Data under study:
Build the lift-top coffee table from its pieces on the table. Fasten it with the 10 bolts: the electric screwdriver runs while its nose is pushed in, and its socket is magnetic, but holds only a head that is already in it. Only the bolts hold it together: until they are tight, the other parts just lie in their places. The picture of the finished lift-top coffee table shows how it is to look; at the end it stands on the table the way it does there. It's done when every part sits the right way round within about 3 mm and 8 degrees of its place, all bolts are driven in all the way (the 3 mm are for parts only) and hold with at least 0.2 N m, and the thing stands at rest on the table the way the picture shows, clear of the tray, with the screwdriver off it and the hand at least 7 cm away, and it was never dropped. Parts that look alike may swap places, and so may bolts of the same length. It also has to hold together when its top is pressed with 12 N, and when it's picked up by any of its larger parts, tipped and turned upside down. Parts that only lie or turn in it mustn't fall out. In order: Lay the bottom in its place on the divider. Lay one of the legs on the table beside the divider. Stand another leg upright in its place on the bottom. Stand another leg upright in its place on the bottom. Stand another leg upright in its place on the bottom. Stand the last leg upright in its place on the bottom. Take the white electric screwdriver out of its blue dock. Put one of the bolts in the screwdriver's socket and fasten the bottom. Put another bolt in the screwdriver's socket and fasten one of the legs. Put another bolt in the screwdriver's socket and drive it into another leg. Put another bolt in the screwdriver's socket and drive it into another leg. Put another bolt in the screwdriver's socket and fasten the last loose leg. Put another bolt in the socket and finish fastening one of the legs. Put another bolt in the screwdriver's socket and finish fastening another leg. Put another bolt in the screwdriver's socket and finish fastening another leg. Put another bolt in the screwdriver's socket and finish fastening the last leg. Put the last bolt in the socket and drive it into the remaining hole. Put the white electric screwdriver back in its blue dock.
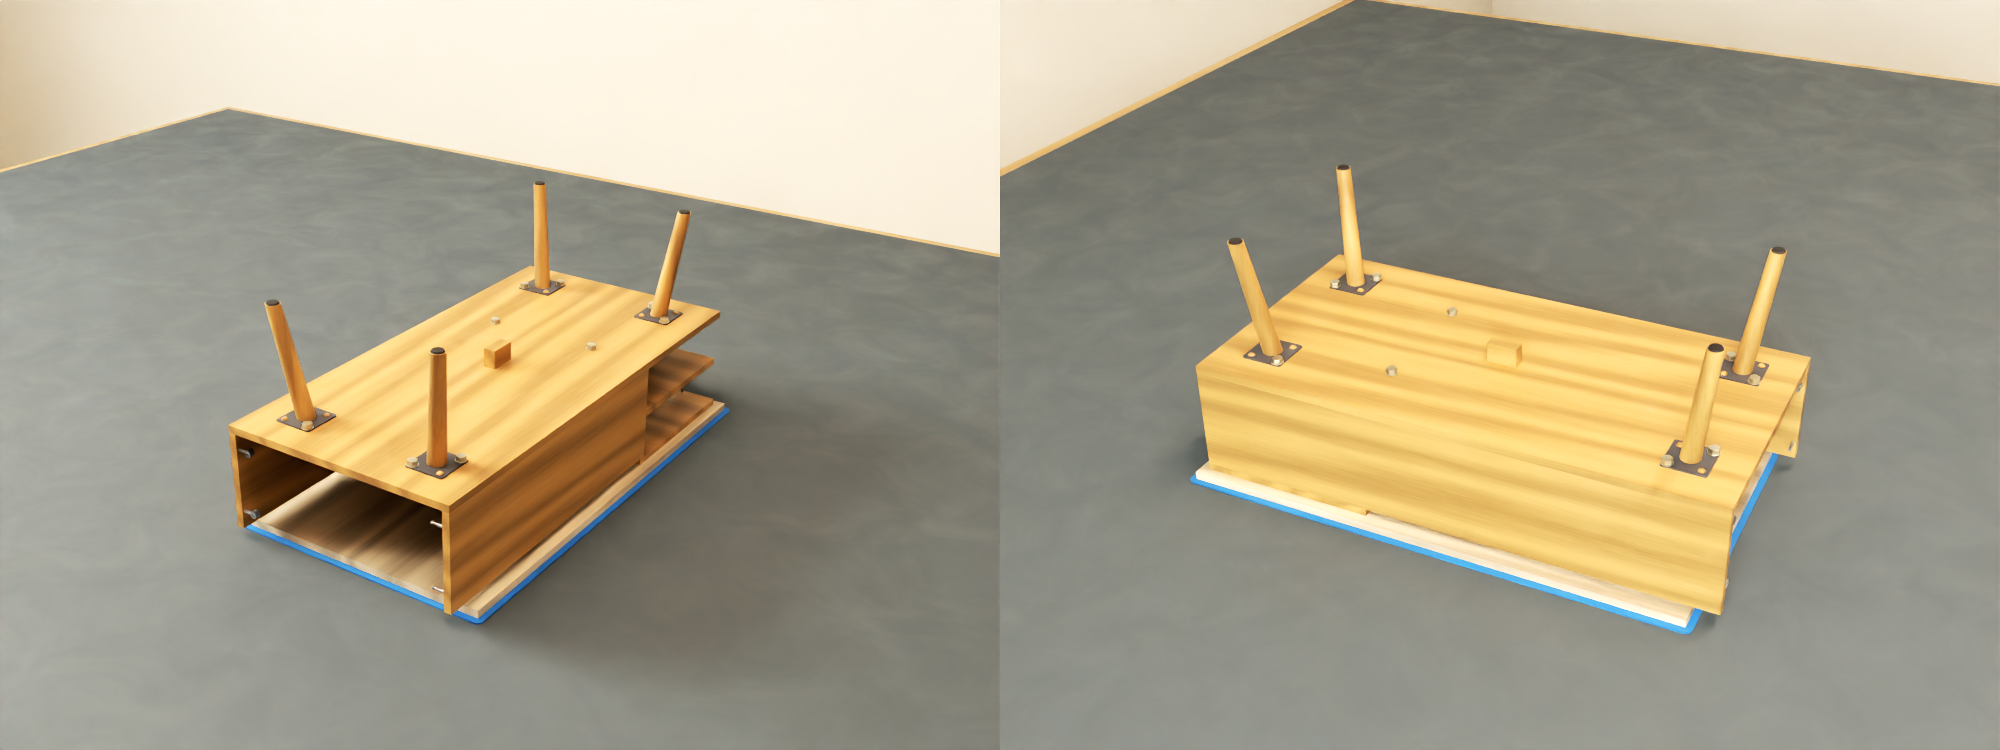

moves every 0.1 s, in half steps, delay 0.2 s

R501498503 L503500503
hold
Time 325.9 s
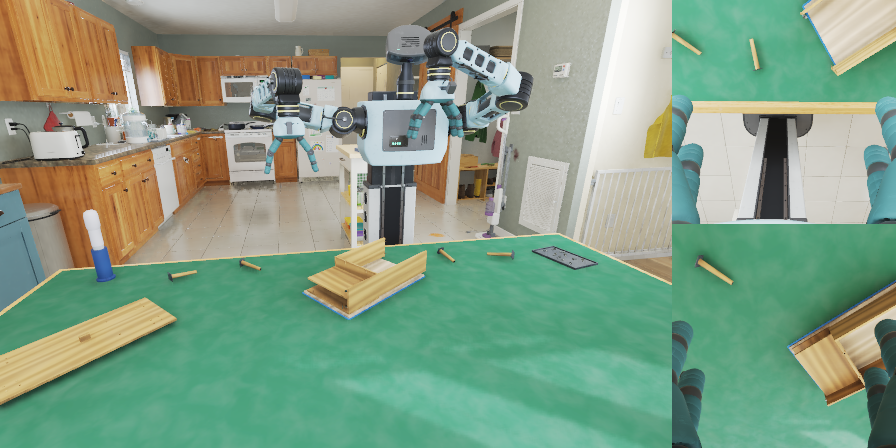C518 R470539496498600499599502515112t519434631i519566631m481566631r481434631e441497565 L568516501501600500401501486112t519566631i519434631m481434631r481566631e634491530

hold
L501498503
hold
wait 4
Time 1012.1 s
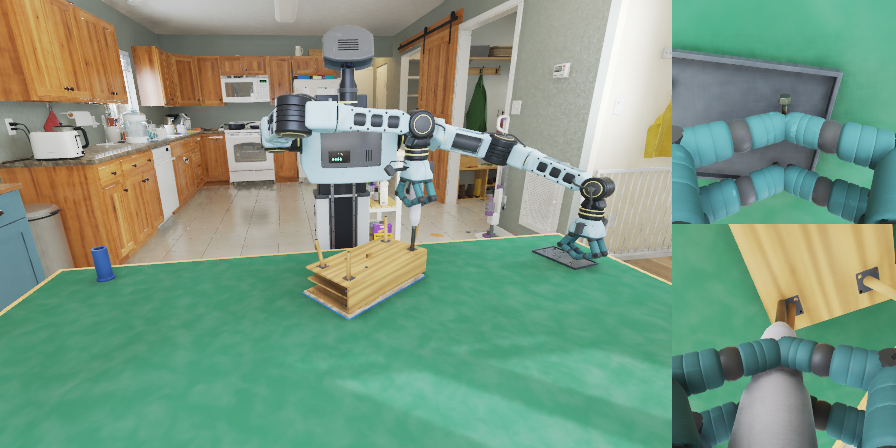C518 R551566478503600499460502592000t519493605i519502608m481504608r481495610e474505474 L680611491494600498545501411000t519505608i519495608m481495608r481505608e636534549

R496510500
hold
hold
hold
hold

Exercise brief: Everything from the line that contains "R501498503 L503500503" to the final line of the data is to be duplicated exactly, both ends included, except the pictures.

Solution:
R501498503 L503500503
hold
Time 325.9 s
C518 R470539496498600499599502515112t519434631i519566631m481566631r481434631e441497565 L568516501501600500401501486112t519566631i519434631m481434631r481566631e634491530

hold
L501498503
hold
wait 4
Time 1012.1 s
C518 R551566478503600499460502592000t519493605i519502608m481504608r481495610e474505474 L680611491494600498545501411000t519505608i519495608m481495608r481505608e636534549

R496510500
hold
hold
hold
hold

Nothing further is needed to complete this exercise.